The impressive clinical results with Avastin in this study are underpinned by many years of research into the concept that tumours depend on a good blood supply for both growth and spread. Vascular endothelial growth factor, a protein that is inhibited by Avastin, plays a critical role in tumour angiogenesis (the formation of new blood vessels to tumours). Avastin is also under investigation in other forms of metastatic cancer, including non-small cell lung cancer, pancreatic and renal cell carcinoma.

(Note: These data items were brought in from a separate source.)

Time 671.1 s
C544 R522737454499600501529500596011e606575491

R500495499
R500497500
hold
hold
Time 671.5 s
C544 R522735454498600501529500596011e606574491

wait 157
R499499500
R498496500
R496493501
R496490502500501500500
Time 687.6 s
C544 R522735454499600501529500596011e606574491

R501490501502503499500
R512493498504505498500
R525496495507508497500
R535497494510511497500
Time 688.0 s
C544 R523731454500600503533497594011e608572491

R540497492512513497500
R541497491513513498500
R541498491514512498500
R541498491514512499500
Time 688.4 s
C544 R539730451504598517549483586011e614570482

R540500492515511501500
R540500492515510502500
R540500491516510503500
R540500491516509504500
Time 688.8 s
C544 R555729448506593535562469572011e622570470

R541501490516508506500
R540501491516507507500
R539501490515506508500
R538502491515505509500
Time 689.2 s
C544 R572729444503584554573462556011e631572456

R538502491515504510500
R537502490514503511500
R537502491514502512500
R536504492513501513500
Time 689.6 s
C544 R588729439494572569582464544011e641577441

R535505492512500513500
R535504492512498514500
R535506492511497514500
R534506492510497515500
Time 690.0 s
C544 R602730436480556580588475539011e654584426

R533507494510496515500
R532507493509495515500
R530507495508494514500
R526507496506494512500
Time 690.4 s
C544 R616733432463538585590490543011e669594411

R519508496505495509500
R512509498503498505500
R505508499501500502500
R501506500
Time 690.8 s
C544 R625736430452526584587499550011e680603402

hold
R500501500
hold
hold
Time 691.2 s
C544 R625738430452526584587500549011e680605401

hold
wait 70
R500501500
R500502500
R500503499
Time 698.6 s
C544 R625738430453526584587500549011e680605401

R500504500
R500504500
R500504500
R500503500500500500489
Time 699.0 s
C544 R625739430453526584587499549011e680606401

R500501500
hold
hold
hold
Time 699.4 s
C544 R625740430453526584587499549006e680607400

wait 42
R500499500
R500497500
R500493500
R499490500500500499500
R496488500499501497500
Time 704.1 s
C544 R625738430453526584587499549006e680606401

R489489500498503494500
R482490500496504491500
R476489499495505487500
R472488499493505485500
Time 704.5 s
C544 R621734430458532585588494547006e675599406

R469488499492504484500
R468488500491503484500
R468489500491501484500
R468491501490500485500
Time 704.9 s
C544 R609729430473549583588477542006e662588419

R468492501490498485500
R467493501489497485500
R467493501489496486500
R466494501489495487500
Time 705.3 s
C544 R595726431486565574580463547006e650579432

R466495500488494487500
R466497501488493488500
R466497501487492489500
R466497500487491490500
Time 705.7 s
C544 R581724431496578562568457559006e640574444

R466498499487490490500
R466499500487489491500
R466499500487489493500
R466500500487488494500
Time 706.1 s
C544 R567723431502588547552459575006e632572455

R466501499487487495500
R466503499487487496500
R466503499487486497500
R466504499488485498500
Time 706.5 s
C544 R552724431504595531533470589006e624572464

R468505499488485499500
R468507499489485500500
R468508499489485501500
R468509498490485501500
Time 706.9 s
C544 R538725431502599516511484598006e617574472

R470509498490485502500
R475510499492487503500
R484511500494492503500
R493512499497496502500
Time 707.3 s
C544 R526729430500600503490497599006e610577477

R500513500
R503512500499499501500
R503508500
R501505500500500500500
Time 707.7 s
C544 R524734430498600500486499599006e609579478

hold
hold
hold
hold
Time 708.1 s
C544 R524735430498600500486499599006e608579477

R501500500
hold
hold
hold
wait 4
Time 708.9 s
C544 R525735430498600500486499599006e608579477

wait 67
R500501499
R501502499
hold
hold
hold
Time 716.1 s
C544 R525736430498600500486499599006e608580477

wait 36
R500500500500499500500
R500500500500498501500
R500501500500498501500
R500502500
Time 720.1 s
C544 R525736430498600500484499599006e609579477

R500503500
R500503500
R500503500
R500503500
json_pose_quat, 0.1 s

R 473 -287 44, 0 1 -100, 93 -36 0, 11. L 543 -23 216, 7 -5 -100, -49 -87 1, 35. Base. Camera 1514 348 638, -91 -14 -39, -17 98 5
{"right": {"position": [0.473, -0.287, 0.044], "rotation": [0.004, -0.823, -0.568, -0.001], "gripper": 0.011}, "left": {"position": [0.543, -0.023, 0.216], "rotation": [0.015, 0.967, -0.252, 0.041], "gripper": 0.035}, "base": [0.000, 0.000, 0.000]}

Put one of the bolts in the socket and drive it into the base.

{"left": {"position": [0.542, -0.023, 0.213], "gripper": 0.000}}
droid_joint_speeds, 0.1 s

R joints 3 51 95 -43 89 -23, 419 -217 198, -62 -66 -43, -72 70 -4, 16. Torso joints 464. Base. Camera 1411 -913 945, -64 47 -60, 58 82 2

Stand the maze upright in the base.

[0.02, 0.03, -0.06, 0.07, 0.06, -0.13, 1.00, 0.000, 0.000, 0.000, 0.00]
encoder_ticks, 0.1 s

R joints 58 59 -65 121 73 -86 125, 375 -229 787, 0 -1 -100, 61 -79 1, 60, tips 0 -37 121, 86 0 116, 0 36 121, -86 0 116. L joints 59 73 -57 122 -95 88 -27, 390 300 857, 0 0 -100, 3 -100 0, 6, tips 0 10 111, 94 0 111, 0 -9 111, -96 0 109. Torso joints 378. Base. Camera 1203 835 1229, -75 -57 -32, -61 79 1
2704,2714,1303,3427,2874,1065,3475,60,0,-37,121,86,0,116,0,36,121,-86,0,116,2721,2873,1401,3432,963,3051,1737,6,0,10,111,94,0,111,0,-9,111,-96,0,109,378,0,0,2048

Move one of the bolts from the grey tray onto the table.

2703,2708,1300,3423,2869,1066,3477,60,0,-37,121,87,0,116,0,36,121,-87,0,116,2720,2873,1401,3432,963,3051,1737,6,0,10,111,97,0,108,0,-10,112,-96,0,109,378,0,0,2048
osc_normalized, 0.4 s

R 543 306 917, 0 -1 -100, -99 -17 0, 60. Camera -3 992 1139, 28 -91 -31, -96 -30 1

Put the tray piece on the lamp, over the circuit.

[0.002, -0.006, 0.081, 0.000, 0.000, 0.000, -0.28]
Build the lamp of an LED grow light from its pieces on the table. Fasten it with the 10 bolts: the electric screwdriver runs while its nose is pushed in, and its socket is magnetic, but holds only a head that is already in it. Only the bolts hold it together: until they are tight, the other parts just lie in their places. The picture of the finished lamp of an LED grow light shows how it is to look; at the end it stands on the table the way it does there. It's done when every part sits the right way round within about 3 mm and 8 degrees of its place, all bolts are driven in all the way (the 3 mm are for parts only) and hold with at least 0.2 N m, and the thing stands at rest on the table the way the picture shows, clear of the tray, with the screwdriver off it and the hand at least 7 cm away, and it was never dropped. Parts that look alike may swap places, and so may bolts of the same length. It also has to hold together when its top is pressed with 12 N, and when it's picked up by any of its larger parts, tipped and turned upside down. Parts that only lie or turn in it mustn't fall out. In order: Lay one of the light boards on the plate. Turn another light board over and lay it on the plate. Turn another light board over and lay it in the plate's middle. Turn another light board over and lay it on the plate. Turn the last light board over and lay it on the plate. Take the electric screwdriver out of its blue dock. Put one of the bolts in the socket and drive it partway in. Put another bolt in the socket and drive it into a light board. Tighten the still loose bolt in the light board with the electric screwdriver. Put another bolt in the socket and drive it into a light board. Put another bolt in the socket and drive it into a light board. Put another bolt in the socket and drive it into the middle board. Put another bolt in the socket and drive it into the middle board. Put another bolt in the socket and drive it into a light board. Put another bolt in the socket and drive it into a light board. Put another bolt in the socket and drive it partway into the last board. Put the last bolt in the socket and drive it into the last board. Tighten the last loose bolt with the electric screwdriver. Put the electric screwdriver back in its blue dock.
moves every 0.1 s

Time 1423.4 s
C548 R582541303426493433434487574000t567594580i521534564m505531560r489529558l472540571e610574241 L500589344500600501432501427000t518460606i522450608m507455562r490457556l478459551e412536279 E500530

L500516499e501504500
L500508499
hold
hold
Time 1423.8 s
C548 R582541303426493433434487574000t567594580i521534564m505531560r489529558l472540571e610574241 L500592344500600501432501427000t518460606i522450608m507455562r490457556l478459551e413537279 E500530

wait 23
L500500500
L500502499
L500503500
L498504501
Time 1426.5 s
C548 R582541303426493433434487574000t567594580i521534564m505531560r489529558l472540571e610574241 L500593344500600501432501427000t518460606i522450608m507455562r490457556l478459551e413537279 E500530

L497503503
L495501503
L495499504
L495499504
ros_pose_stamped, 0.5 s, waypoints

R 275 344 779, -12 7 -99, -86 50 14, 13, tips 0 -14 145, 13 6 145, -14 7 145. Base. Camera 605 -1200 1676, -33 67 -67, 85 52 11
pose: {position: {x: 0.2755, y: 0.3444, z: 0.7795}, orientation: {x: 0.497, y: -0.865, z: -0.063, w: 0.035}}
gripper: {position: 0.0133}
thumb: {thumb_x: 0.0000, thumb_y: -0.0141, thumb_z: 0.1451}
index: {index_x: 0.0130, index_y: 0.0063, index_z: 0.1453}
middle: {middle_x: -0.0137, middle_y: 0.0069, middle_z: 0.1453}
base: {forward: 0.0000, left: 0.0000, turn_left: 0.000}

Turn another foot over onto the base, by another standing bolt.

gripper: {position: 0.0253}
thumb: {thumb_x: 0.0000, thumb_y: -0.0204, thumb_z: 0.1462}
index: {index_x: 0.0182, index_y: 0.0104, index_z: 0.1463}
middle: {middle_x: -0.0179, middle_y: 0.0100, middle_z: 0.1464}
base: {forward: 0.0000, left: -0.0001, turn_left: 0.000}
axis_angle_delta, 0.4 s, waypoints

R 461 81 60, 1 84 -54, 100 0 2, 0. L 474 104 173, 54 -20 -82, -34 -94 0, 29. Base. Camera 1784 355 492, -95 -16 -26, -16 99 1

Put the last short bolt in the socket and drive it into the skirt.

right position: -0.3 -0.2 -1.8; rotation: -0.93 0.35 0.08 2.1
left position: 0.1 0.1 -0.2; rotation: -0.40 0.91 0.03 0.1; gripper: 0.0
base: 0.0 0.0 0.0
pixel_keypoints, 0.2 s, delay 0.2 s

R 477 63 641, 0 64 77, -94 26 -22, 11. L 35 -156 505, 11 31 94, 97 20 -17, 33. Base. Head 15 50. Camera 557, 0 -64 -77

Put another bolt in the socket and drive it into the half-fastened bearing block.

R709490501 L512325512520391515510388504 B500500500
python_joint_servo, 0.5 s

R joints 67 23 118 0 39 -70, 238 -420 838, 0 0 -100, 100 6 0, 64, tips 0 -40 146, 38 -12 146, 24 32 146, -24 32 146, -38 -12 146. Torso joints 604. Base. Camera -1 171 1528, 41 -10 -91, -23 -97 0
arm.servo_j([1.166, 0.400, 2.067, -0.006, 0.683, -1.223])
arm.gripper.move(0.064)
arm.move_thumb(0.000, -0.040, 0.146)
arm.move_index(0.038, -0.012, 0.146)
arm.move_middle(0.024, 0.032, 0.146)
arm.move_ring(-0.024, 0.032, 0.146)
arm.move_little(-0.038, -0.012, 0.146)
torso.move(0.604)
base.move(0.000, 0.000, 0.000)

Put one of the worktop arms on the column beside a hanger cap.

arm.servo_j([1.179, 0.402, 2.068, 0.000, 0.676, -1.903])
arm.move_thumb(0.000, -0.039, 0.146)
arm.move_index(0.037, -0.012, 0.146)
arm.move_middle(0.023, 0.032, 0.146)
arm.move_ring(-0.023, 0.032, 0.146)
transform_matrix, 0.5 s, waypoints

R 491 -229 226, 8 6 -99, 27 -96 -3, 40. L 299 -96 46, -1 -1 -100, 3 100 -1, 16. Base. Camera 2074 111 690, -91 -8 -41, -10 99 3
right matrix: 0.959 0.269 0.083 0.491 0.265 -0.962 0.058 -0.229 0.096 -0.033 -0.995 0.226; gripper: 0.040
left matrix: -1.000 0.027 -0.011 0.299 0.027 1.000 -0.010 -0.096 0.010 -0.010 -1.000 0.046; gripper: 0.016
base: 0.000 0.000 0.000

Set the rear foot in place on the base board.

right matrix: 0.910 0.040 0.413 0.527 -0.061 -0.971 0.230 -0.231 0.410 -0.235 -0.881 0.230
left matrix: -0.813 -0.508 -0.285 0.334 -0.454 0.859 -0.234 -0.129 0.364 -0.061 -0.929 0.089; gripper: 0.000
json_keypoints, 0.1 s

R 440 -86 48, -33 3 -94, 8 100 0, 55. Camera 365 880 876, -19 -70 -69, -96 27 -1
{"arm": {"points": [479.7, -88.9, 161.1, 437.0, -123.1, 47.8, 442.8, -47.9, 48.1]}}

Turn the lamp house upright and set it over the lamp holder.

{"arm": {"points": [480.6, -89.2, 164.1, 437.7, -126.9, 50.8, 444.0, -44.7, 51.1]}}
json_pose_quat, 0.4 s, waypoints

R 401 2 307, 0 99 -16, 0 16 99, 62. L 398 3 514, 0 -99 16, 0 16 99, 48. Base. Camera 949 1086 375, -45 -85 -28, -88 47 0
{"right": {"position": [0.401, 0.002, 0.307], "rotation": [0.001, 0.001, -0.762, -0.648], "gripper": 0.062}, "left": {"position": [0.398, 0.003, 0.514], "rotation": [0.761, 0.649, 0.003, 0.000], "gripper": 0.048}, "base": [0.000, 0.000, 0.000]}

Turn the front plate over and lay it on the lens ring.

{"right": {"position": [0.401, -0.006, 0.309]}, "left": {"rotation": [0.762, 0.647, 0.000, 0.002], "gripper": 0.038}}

Colorectal cancer is the third most common cancer in men and women, representing 10-15 percent of all cancers. In 2000, the World Health Organisation reported that almost 950,000 people worldwide were diagnosed with colorectal cancer and half of the patients died. In Europe, almost 365,000 patients are newly diagnosed with colorectal cancer each year. An application for approval of Avastin in treating colorectal cancer will be made to the European Union regulatory authorities in the coming months.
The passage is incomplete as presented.